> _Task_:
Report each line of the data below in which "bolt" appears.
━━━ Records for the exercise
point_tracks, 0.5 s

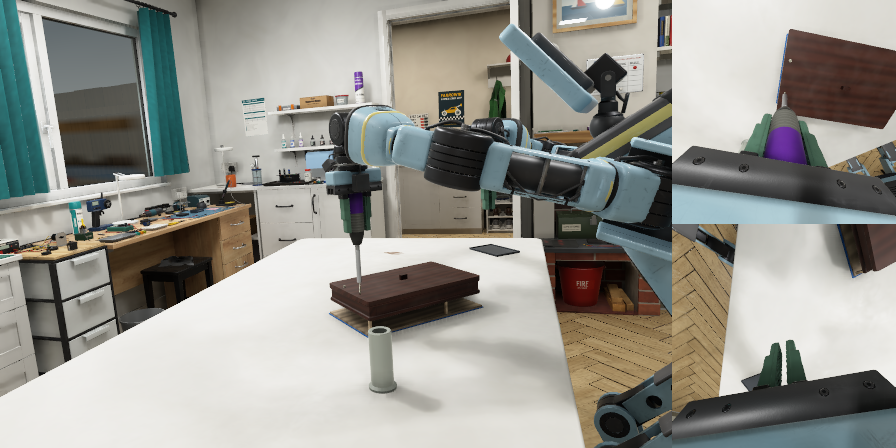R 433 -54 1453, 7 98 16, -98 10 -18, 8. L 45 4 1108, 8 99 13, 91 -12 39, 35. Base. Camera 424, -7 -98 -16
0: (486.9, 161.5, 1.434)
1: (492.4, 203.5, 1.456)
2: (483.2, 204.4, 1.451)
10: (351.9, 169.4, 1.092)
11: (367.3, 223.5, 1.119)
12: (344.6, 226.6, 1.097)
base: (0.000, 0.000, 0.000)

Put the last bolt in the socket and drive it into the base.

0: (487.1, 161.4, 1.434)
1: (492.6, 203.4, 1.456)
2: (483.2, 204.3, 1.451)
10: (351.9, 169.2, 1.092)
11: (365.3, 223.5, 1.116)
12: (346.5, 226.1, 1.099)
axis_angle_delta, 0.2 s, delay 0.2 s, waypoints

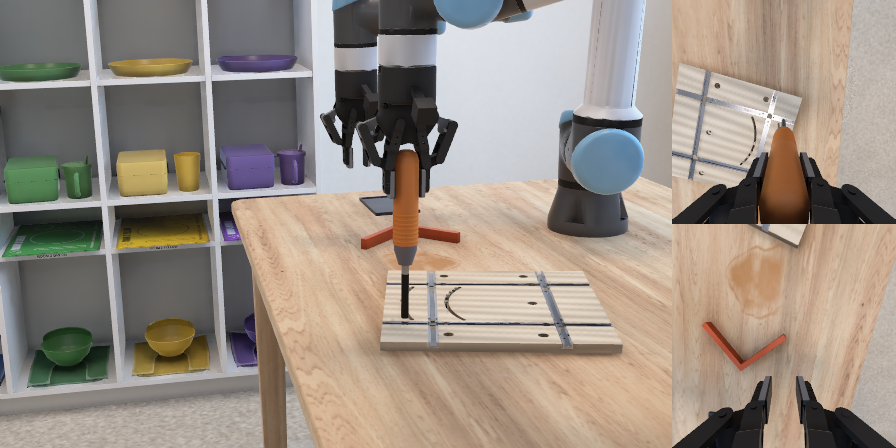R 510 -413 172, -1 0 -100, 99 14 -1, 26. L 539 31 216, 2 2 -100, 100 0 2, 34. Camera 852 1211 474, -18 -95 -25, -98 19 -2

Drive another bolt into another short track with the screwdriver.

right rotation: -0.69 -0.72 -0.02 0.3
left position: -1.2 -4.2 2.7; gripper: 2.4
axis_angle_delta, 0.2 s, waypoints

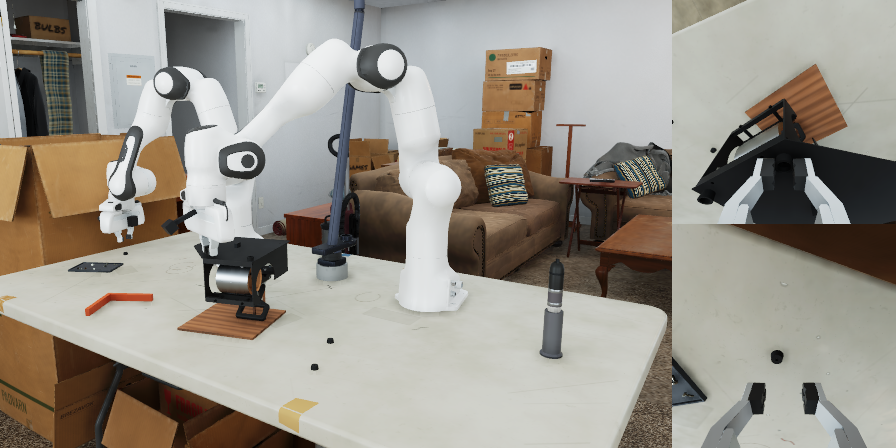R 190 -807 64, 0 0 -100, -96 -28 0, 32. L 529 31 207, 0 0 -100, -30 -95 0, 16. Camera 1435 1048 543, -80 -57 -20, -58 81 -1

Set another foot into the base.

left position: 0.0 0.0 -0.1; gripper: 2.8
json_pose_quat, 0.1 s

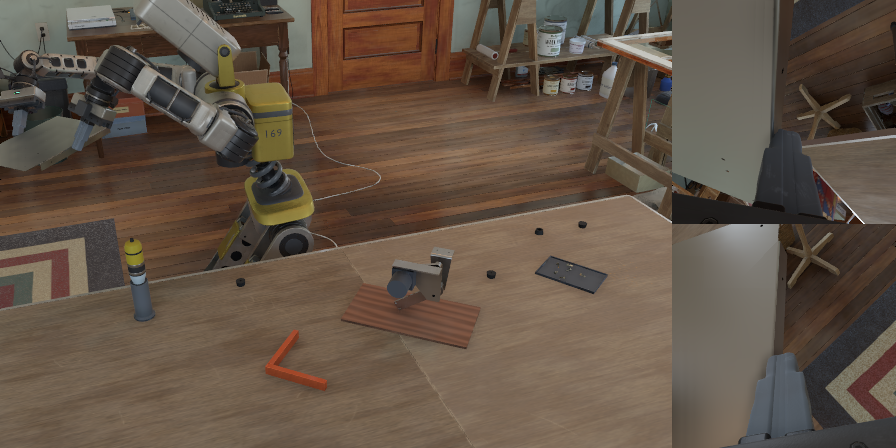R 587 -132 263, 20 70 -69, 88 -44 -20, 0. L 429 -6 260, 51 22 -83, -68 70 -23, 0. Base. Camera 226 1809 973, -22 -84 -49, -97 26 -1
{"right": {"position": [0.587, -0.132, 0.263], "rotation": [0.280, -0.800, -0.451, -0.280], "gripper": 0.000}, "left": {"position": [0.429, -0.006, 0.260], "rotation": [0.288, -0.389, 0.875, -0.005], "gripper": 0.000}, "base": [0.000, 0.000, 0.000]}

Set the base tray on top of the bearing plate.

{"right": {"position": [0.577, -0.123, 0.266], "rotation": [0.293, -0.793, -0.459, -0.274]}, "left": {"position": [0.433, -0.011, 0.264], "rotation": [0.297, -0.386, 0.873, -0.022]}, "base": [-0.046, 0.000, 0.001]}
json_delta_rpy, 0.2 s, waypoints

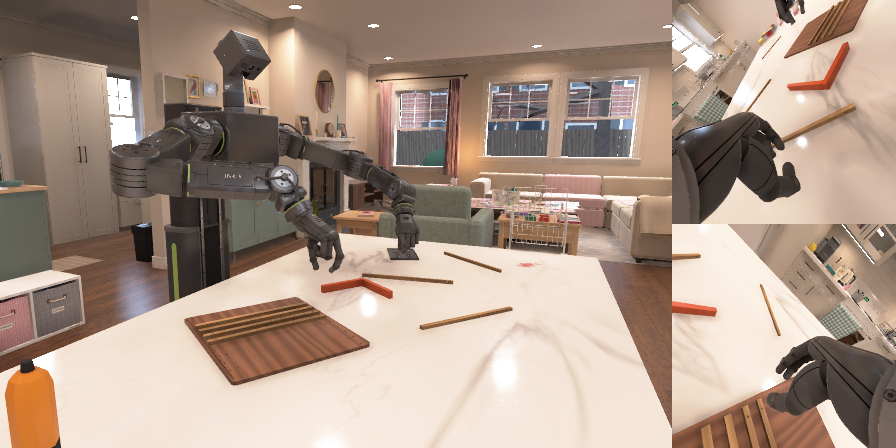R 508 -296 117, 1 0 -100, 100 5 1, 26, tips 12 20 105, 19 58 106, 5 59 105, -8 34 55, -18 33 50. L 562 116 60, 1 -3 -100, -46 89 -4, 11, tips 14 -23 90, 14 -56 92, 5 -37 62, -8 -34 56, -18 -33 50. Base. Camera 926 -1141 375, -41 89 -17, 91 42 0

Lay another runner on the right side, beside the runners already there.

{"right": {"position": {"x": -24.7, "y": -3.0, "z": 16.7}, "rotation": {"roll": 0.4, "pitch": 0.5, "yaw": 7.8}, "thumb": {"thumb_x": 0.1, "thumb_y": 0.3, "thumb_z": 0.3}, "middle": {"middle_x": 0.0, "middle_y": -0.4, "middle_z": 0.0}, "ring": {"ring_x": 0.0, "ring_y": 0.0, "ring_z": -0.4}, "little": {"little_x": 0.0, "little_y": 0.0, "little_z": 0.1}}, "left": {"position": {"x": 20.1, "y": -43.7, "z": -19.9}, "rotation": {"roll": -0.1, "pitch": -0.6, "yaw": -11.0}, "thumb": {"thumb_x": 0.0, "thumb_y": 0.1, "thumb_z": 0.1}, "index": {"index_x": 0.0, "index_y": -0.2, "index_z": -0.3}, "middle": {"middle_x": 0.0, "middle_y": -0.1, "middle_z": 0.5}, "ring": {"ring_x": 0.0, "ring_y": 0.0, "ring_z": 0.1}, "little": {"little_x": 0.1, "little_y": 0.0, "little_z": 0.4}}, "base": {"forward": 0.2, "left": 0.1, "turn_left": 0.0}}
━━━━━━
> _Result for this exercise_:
Put the last bolt in the socket and drive it into the base.
Drive another bolt into another short track with the screwdriver.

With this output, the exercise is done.